Das Vorgehen hinsichtlich Sondenauswahl und Punktionstechnik zur Platzierung eines Midline-Katheters ist für die Punktion peripher Venen oder der A. radialis gleich: ich bevorzuge die slide-down-down-Technik mit Querdarstellung des Gefäßes (dynamic needle positioning). Siehe dazu auch den Beitrag über die periphere Venenpunktion mit Ultraschall

Sorge des Patienten kurz vor der Punktion

Trotz angenehmer und angeregter Unterhaltung, wusste der Patient, dass nun der Einstich erfolgen wird. Er sei wirklich nicht zimperlich, was Schmerzen anginge, aber die vorherigen Punktionen, insbesondere am rechten Arm, haben einfach sehr weh getan. Ich glaubte dem Mann sofort. Von anderen körperlich anstrengenden Gewerken kannte ich die Einstellungen der Handwerker.

Der rechte Ellenbogen war verbunden und ich verbiss mir einen Kommentar. Warum wurde, unabhängig davon, dass nicht sonografisch punktiert wurde, überhaupt auf der Höhe des Ellenbogen die Anlage versucht?
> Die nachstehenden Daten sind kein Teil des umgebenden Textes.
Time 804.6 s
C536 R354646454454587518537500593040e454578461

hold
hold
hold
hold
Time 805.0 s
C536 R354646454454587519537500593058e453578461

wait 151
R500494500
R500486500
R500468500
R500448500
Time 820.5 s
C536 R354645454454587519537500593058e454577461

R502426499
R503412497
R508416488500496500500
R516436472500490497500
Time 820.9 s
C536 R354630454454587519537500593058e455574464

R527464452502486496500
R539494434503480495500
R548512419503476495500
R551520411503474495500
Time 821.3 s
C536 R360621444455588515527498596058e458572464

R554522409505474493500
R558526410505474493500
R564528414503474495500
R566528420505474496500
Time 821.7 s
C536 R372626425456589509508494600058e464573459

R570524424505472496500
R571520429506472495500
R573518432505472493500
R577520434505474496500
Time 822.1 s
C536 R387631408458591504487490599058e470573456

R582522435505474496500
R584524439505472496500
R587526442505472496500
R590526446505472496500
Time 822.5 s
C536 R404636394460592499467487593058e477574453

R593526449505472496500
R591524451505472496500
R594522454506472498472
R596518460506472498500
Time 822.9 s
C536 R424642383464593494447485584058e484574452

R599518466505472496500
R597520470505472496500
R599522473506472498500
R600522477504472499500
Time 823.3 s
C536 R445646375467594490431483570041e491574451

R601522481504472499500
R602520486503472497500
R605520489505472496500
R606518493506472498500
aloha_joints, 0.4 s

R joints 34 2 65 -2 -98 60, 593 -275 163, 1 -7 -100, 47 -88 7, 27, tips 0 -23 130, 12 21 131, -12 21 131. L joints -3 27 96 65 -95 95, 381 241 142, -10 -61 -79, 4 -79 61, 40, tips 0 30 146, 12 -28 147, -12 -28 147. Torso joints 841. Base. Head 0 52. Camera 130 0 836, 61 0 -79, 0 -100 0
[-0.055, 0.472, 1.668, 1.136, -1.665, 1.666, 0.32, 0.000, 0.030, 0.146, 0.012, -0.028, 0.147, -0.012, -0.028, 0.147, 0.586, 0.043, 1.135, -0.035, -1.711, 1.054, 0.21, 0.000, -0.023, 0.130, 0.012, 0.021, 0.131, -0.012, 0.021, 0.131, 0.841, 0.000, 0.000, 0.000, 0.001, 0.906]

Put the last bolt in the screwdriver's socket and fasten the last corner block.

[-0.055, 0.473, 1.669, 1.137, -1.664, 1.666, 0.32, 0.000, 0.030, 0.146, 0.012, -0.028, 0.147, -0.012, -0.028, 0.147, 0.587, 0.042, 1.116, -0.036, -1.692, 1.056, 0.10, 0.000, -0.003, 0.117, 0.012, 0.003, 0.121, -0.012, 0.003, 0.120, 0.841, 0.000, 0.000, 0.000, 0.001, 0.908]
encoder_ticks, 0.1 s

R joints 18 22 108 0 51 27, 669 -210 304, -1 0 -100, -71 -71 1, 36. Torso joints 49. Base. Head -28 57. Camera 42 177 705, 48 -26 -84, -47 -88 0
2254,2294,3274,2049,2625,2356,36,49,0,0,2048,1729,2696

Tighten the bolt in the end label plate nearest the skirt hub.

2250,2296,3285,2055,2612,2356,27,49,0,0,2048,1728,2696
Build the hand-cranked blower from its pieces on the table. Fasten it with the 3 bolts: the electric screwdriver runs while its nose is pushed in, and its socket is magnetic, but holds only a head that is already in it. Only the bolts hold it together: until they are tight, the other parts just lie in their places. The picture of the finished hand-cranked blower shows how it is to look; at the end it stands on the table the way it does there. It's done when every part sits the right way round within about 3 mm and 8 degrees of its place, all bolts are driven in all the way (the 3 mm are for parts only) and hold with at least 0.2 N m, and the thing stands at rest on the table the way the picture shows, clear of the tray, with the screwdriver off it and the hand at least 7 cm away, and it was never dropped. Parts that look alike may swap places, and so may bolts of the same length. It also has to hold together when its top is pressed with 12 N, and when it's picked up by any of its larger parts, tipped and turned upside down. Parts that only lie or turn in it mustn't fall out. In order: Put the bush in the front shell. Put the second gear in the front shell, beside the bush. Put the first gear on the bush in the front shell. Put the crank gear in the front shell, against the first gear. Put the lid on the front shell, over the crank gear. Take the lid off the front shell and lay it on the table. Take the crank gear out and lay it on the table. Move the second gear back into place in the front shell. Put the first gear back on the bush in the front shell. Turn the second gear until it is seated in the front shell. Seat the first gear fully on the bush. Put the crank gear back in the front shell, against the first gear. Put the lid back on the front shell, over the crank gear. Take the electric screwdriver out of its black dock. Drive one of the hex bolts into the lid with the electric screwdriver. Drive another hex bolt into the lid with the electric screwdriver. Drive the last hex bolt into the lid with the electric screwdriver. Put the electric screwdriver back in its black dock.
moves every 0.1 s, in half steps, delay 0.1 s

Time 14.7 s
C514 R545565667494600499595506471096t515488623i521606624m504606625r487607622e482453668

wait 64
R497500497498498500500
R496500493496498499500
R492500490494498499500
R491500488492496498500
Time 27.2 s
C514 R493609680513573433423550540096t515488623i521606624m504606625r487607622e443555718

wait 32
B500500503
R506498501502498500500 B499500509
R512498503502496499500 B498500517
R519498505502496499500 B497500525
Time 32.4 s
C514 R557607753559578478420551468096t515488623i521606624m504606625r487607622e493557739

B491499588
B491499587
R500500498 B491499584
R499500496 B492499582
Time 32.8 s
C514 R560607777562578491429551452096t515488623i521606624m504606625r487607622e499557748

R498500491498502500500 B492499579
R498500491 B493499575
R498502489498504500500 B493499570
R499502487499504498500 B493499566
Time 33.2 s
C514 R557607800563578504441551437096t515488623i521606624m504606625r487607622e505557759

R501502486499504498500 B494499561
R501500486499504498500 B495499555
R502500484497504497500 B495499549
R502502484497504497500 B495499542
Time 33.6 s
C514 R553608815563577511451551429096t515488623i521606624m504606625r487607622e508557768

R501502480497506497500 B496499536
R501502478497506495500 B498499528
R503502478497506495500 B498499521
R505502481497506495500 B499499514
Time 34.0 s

Wieder kamen mir Bilder seiner Arbeit in den Sinn.

Punktionstechnik: Einstich idealerweise im Venenverlauf

Im Gegensatz zu einigen YouTube-Videos, in denen ein steiler Punktionswinkel zur Vene zu beobachten ist, halte ich den flachen Winkel, einen Winkel – der den Verlauf der Vene berücksichtigt – für den geeigneteren: er schützt besser davor, die dorsale Venenwand zu akzidentell zu durchstehen. Langsame und kontrollierte Kanülen- und Sondenmanöver sind die Schlüsselelemente für den Erfolg. Wie bei der A. radialis-Kanülierung und die ultraschallgestützte Anlage peripherer Verweilkanülen.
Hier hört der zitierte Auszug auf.